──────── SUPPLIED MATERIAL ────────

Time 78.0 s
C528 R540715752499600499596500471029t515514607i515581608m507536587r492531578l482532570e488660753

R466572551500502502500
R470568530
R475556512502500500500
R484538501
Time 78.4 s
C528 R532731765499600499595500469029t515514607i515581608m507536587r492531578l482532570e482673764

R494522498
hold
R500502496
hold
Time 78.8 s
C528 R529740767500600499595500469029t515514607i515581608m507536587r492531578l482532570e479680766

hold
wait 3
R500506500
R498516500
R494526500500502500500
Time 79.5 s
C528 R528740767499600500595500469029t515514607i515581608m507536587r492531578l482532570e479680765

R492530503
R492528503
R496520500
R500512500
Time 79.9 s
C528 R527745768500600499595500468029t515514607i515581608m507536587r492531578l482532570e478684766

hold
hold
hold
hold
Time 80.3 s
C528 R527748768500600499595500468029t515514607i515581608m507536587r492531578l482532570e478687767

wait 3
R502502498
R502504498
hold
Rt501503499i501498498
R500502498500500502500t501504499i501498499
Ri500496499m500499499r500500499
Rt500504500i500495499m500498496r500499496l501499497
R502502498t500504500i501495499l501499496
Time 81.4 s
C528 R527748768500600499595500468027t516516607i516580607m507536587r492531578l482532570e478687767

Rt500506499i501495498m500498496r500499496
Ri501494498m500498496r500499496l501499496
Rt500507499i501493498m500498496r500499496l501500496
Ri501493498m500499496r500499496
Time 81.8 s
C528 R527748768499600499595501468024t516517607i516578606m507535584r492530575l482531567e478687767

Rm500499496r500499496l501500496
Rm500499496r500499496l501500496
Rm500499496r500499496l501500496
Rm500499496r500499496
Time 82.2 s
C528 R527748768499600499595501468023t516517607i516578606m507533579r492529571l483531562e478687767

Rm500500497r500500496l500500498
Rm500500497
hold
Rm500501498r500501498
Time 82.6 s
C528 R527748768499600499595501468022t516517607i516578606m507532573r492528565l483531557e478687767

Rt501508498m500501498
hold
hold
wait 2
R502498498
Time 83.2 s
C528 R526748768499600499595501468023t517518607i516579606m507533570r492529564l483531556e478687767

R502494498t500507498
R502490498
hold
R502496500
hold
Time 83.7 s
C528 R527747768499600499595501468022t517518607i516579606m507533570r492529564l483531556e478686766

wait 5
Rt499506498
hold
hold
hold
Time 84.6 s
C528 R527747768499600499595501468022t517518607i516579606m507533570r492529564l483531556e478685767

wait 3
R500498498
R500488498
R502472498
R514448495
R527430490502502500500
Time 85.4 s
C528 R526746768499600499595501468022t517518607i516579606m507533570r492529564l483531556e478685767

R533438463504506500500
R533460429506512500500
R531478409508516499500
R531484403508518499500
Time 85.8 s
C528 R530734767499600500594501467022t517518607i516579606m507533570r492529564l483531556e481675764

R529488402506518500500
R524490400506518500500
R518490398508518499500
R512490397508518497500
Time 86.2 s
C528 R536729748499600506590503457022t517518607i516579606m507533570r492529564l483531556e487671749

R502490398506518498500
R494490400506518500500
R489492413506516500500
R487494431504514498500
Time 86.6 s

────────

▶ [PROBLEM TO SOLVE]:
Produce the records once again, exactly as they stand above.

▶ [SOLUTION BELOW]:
Time 78.0 s
C528 R540715752499600499596500471029t515514607i515581608m507536587r492531578l482532570e488660753

R466572551500502502500
R470568530
R475556512502500500500
R484538501
Time 78.4 s
C528 R532731765499600499595500469029t515514607i515581608m507536587r492531578l482532570e482673764

R494522498
hold
R500502496
hold
Time 78.8 s
C528 R529740767500600499595500469029t515514607i515581608m507536587r492531578l482532570e479680766

hold
wait 3
R500506500
R498516500
R494526500500502500500
Time 79.5 s
C528 R528740767499600500595500469029t515514607i515581608m507536587r492531578l482532570e479680765

R492530503
R492528503
R496520500
R500512500
Time 79.9 s
C528 R527745768500600499595500468029t515514607i515581608m507536587r492531578l482532570e478684766

hold
hold
hold
hold
Time 80.3 s
C528 R527748768500600499595500468029t515514607i515581608m507536587r492531578l482532570e478687767

wait 3
R502502498
R502504498
hold
Rt501503499i501498498
R500502498500500502500t501504499i501498499
Ri500496499m500499499r500500499
Rt500504500i500495499m500498496r500499496l501499497
R502502498t500504500i501495499l501499496
Time 81.4 s
C528 R527748768500600499595500468027t516516607i516580607m507536587r492531578l482532570e478687767

Rt500506499i501495498m500498496r500499496
Ri501494498m500498496r500499496l501499496
Rt500507499i501493498m500498496r500499496l501500496
Ri501493498m500499496r500499496
Time 81.8 s
C528 R527748768499600499595501468024t516517607i516578606m507535584r492530575l482531567e478687767

Rm500499496r500499496l501500496
Rm500499496r500499496l501500496
Rm500499496r500499496l501500496
Rm500499496r500499496
Time 82.2 s
C528 R527748768499600499595501468023t516517607i516578606m507533579r492529571l483531562e478687767

Rm500500497r500500496l500500498
Rm500500497
hold
Rm500501498r500501498
Time 82.6 s
C528 R527748768499600499595501468022t516517607i516578606m507532573r492528565l483531557e478687767

Rt501508498m500501498
hold
hold
wait 2
R502498498
Time 83.2 s
C528 R526748768499600499595501468023t517518607i516579606m507533570r492529564l483531556e478687767

R502494498t500507498
R502490498
hold
R502496500
hold
Time 83.7 s
C528 R527747768499600499595501468022t517518607i516579606m507533570r492529564l483531556e478686766

wait 5
Rt499506498
hold
hold
hold
Time 84.6 s
C528 R527747768499600499595501468022t517518607i516579606m507533570r492529564l483531556e478685767

wait 3
R500498498
R500488498
R502472498
R514448495
R527430490502502500500
Time 85.4 s
C528 R526746768499600499595501468022t517518607i516579606m507533570r492529564l483531556e478685767

R533438463504506500500
R533460429506512500500
R531478409508516499500
R531484403508518499500
Time 85.8 s
C528 R530734767499600500594501467022t517518607i516579606m507533570r492529564l483531556e481675764

R529488402506518500500
R524490400506518500500
R518490398508518499500
R512490397508518497500
Time 86.2 s
C528 R536729748499600506590503457022t517518607i516579606m507533570r492529564l483531556e487671749

R502490398506518498500
R494490400506518500500
R489492413506516500500
R487494431504514498500
Time 86.6 s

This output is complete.